The ladies gasped at this frontal attack, not just on poor Miss Carpenter, but on poetry itself. If you can’t call an elephant “Afric’s wondrous brute” what can you call it? Why write poetry at all? Miss Carpenter’s eyes filled with tears.
“Look here, Tom, that’s very extreme,” grumbled the Collector, displeased. “I found it a very fine poem indeed. One of the best we’ve heard, I should think. Mind you,” he added as his confidence once more deserted him, “the subject of the Exhibition, as you know, is one that holds a particular interest for me.”
Miss Carpenter coloured prettily at this speech and appeared not to hear the Magistrate’s derisive: “Ha!” “The fellow is quite impossible!” mused the Collector crossly.

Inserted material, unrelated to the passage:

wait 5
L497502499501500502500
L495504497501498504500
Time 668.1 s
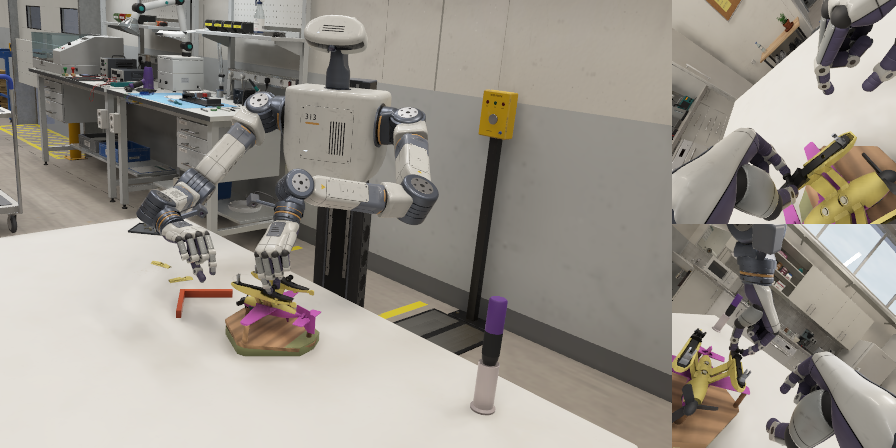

Not everyone, the Collector was aware, is improved by the job he does in life; some people are visibly disimproved. The Magistrate had performed his duties for the Company conscientiously but they had not had a good effect on him: they had made him cynical, fatalistic, and too enamoured of the rational. His interest in phrenology, too, had had a bad effect; it had reinforced the determinism which had sapped his ideals, for he evidently believed that all one’s acts were limited by the shape of one’s skull. Given the swelling above and behind the ear on each side of his skull (he had once insinuated) there was not very much the Collector could do to remedy his inability to make rapid decisions … Though, of course, one could not be “absolutely sure” without making exact measurements. He had also begun to say something about a bump on each side of the Collector’s crown which signified “love of approbation”, but noticing, at last, how badly the Collector was responding to this opportunity for self-knowledge he had desisted with a sigh.